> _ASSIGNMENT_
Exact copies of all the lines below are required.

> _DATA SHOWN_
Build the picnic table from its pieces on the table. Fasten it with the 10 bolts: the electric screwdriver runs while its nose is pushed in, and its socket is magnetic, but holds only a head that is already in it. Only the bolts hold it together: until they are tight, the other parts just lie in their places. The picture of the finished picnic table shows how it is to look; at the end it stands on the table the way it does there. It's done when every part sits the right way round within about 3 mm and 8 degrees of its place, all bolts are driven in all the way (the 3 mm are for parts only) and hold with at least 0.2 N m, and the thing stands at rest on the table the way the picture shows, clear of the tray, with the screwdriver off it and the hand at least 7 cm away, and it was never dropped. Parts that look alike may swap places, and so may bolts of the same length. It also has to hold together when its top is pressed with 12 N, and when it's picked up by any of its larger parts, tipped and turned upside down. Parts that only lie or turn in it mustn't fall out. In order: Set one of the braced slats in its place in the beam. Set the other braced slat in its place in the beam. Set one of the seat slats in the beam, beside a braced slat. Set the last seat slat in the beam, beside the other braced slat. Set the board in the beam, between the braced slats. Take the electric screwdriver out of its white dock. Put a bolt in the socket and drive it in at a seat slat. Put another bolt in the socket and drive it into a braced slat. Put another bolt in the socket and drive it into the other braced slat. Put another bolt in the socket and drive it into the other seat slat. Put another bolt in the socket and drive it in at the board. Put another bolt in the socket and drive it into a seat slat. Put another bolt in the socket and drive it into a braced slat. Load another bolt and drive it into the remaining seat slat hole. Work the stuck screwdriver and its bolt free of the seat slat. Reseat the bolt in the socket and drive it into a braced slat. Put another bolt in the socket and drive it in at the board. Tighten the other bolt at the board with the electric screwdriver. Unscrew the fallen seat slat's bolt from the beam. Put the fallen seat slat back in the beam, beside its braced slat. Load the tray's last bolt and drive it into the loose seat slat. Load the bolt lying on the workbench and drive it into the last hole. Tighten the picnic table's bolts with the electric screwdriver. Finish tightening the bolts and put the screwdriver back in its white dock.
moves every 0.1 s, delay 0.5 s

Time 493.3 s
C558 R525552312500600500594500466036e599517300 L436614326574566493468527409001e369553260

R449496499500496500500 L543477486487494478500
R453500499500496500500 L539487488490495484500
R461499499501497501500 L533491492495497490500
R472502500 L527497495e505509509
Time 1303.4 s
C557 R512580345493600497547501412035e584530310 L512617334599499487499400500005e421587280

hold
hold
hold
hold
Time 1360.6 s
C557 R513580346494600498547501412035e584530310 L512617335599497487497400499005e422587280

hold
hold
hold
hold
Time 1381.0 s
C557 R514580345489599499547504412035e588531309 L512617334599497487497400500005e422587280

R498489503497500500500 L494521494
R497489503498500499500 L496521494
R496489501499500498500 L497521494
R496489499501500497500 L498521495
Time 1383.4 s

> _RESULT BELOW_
Build the picnic table from its pieces on the table. Fasten it with the 10 bolts: the electric screwdriver runs while its nose is pushed in, and its socket is magnetic, but holds only a head that is already in it. Only the bolts hold it together: until they are tight, the other parts just lie in their places. The picture of the finished picnic table shows how it is to look; at the end it stands on the table the way it does there. It's done when every part sits the right way round within about 3 mm and 8 degrees of its place, all bolts are driven in all the way (the 3 mm are for parts only) and hold with at least 0.2 N m, and the thing stands at rest on the table the way the picture shows, clear of the tray, with the screwdriver off it and the hand at least 7 cm away, and it was never dropped. Parts that look alike may swap places, and so may bolts of the same length. It also has to hold together when its top is pressed with 12 N, and when it's picked up by any of its larger parts, tipped and turned upside down. Parts that only lie or turn in it mustn't fall out. In order: Set one of the braced slats in its place in the beam. Set the other braced slat in its place in the beam. Set one of the seat slats in the beam, beside a braced slat. Set the last seat slat in the beam, beside the other braced slat. Set the board in the beam, between the braced slats. Take the electric screwdriver out of its white dock. Put a bolt in the socket and drive it in at a seat slat. Put another bolt in the socket and drive it into a braced slat. Put another bolt in the socket and drive it into the other braced slat. Put another bolt in the socket and drive it into the other seat slat. Put another bolt in the socket and drive it in at the board. Put another bolt in the socket and drive it into a seat slat. Put another bolt in the socket and drive it into a braced slat. Load another bolt and drive it into the remaining seat slat hole. Work the stuck screwdriver and its bolt free of the seat slat. Reseat the bolt in the socket and drive it into a braced slat. Put another bolt in the socket and drive it in at the board. Tighten the other bolt at the board with the electric screwdriver. Unscrew the fallen seat slat's bolt from the beam. Put the fallen seat slat back in the beam, beside its braced slat. Load the tray's last bolt and drive it into the loose seat slat. Load the bolt lying on the workbench and drive it into the last hole. Tighten the picnic table's bolts with the electric screwdriver. Finish tightening the bolts and put the screwdriver back in its white dock.
moves every 0.1 s, delay 0.5 s

Time 493.3 s
C558 R525552312500600500594500466036e599517300 L436614326574566493468527409001e369553260

R449496499500496500500 L543477486487494478500
R453500499500496500500 L539487488490495484500
R461499499501497501500 L533491492495497490500
R472502500 L527497495e505509509
Time 1303.4 s
C557 R512580345493600497547501412035e584530310 L512617334599499487499400500005e421587280

hold
hold
hold
hold
Time 1360.6 s
C557 R513580346494600498547501412035e584530310 L512617335599497487497400499005e422587280

hold
hold
hold
hold
Time 1381.0 s
C557 R514580345489599499547504412035e588531309 L512617334599497487497400500005e422587280

R498489503497500500500 L494521494
R497489503498500499500 L496521494
R496489501499500498500 L497521494
R496489499501500497500 L498521495
Time 1383.4 s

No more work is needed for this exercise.